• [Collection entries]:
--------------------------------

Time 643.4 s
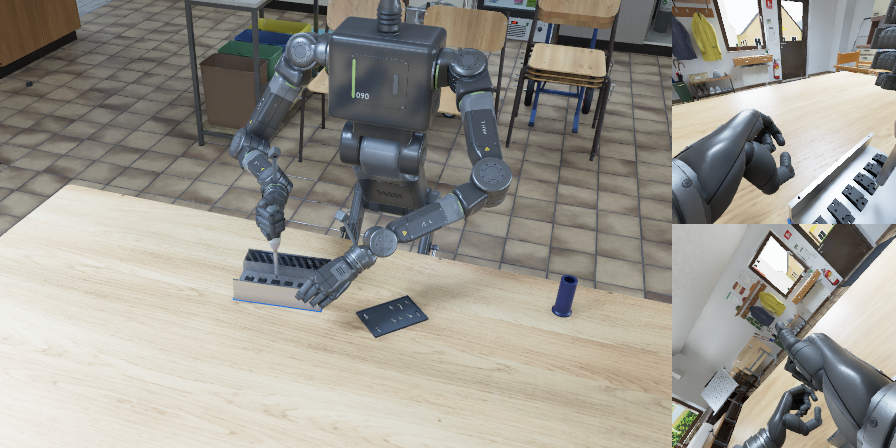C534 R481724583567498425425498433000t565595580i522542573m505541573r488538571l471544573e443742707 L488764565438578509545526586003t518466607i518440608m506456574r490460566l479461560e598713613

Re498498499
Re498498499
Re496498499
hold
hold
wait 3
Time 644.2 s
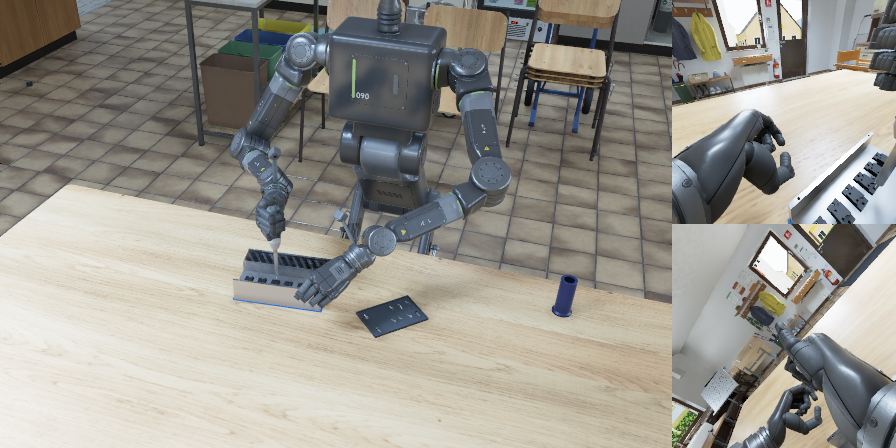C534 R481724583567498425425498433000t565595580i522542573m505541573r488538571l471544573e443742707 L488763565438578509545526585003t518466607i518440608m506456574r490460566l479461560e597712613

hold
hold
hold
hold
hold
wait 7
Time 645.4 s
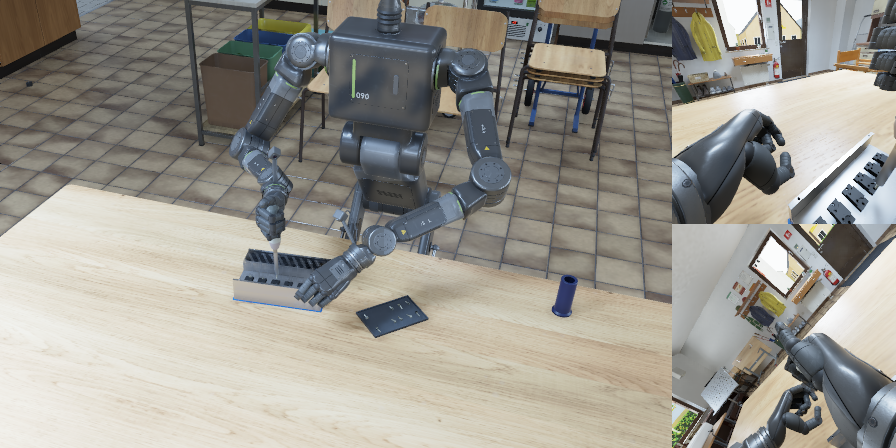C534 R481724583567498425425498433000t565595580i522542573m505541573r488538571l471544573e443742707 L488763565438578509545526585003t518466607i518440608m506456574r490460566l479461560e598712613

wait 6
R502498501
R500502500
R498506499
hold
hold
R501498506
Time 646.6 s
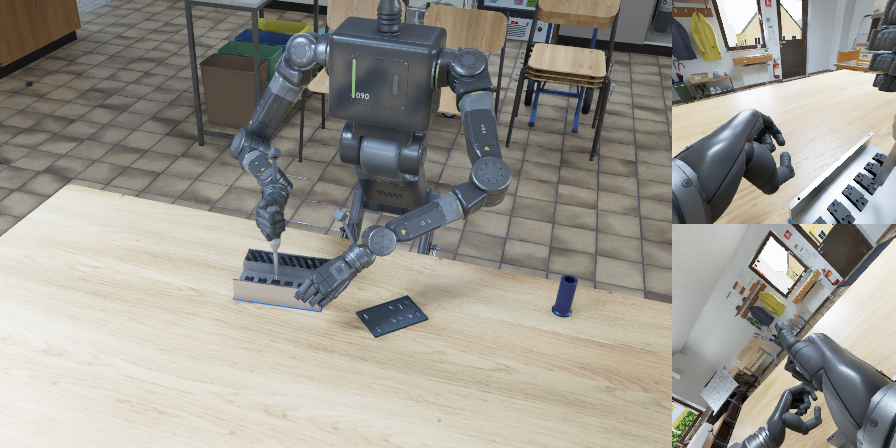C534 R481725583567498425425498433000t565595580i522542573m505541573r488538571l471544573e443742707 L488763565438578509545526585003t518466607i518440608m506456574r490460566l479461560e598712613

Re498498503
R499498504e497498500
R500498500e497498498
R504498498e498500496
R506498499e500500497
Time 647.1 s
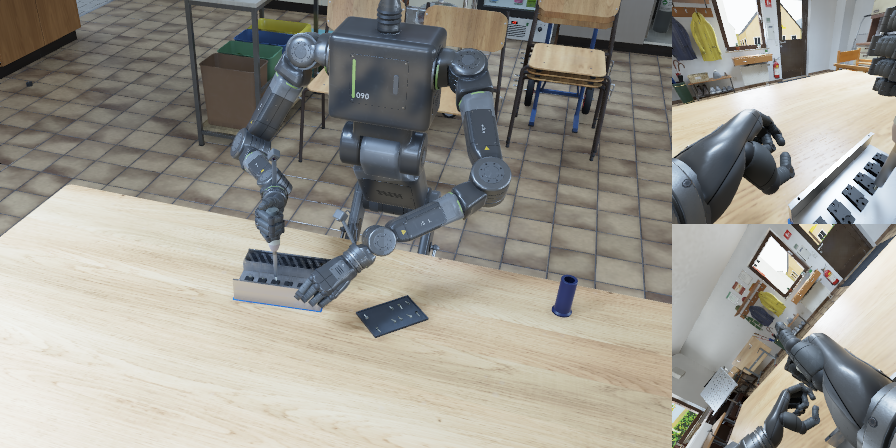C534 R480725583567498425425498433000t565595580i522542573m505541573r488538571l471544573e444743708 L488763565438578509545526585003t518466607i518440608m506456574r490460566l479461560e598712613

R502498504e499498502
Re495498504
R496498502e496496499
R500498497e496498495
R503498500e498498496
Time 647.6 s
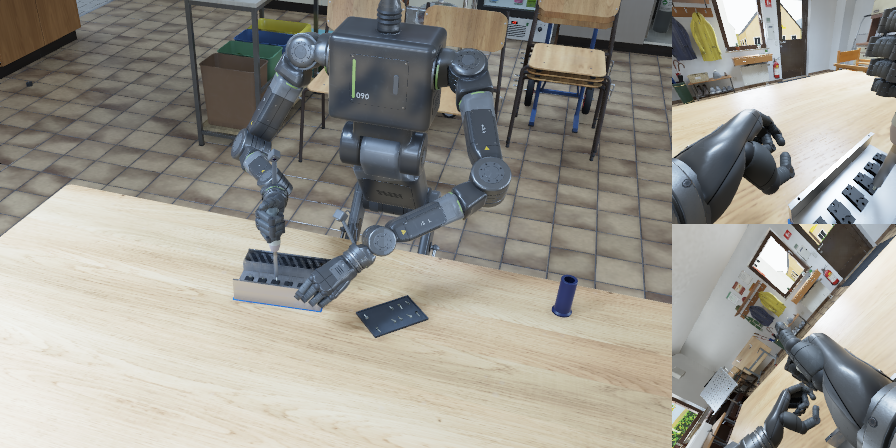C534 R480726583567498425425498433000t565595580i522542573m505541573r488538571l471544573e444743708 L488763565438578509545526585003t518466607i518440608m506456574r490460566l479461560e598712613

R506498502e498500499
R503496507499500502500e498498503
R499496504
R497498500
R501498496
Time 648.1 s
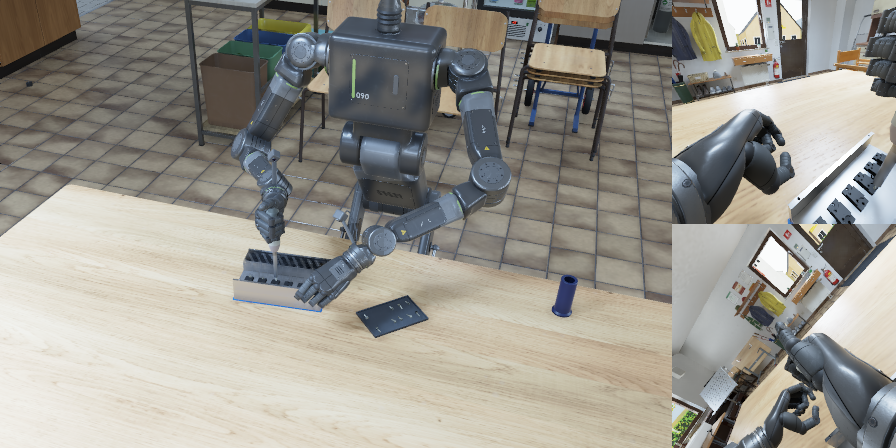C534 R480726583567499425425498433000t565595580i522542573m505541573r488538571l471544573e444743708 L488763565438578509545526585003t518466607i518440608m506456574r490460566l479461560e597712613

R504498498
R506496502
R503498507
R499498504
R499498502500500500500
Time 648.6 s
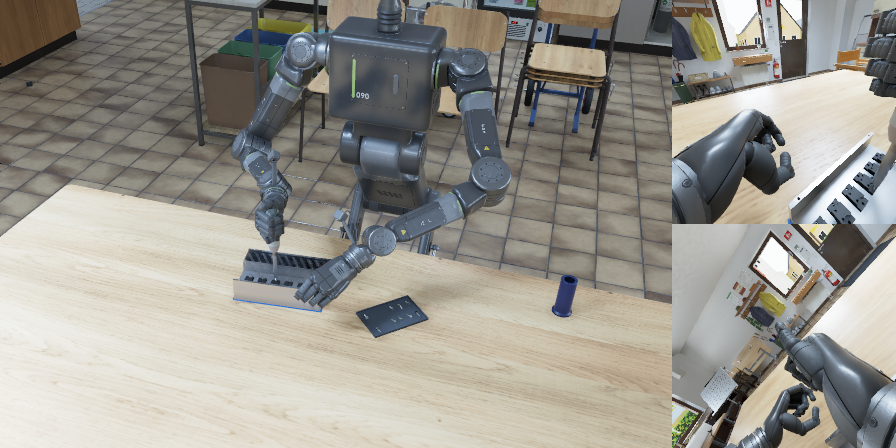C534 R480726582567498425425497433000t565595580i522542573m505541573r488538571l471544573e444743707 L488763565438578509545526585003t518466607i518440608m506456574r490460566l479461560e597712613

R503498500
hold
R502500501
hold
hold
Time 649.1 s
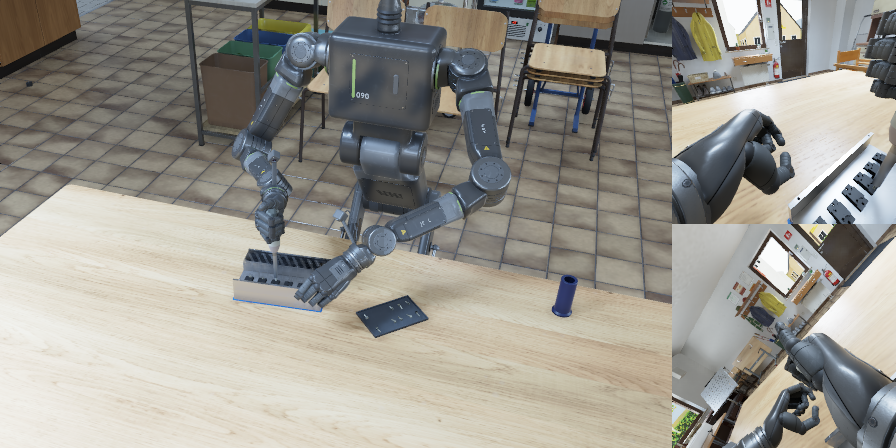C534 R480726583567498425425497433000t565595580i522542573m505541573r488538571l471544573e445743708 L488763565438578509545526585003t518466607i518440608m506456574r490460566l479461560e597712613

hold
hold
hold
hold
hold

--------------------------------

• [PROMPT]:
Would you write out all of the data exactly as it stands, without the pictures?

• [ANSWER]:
Time 643.4 s
C534 R481724583567498425425498433000t565595580i522542573m505541573r488538571l471544573e443742707 L488764565438578509545526586003t518466607i518440608m506456574r490460566l479461560e598713613

Re498498499
Re498498499
Re496498499
hold
hold
wait 3
Time 644.2 s
C534 R481724583567498425425498433000t565595580i522542573m505541573r488538571l471544573e443742707 L488763565438578509545526585003t518466607i518440608m506456574r490460566l479461560e597712613

hold
hold
hold
hold
hold
wait 7
Time 645.4 s
C534 R481724583567498425425498433000t565595580i522542573m505541573r488538571l471544573e443742707 L488763565438578509545526585003t518466607i518440608m506456574r490460566l479461560e598712613

wait 6
R502498501
R500502500
R498506499
hold
hold
R501498506
Time 646.6 s
C534 R481725583567498425425498433000t565595580i522542573m505541573r488538571l471544573e443742707 L488763565438578509545526585003t518466607i518440608m506456574r490460566l479461560e598712613

Re498498503
R499498504e497498500
R500498500e497498498
R504498498e498500496
R506498499e500500497
Time 647.1 s
C534 R480725583567498425425498433000t565595580i522542573m505541573r488538571l471544573e444743708 L488763565438578509545526585003t518466607i518440608m506456574r490460566l479461560e598712613

R502498504e499498502
Re495498504
R496498502e496496499
R500498497e496498495
R503498500e498498496
Time 647.6 s
C534 R480726583567498425425498433000t565595580i522542573m505541573r488538571l471544573e444743708 L488763565438578509545526585003t518466607i518440608m506456574r490460566l479461560e598712613

R506498502e498500499
R503496507499500502500e498498503
R499496504
R497498500
R501498496
Time 648.1 s
C534 R480726583567499425425498433000t565595580i522542573m505541573r488538571l471544573e444743708 L488763565438578509545526585003t518466607i518440608m506456574r490460566l479461560e597712613

R504498498
R506496502
R503498507
R499498504
R499498502500500500500
Time 648.6 s
C534 R480726582567498425425497433000t565595580i522542573m505541573r488538571l471544573e444743707 L488763565438578509545526585003t518466607i518440608m506456574r490460566l479461560e597712613

R503498500
hold
R502500501
hold
hold
Time 649.1 s
C534 R480726583567498425425497433000t565595580i522542573m505541573r488538571l471544573e445743708 L488763565438578509545526585003t518466607i518440608m506456574r490460566l479461560e597712613

hold
hold
hold
hold
hold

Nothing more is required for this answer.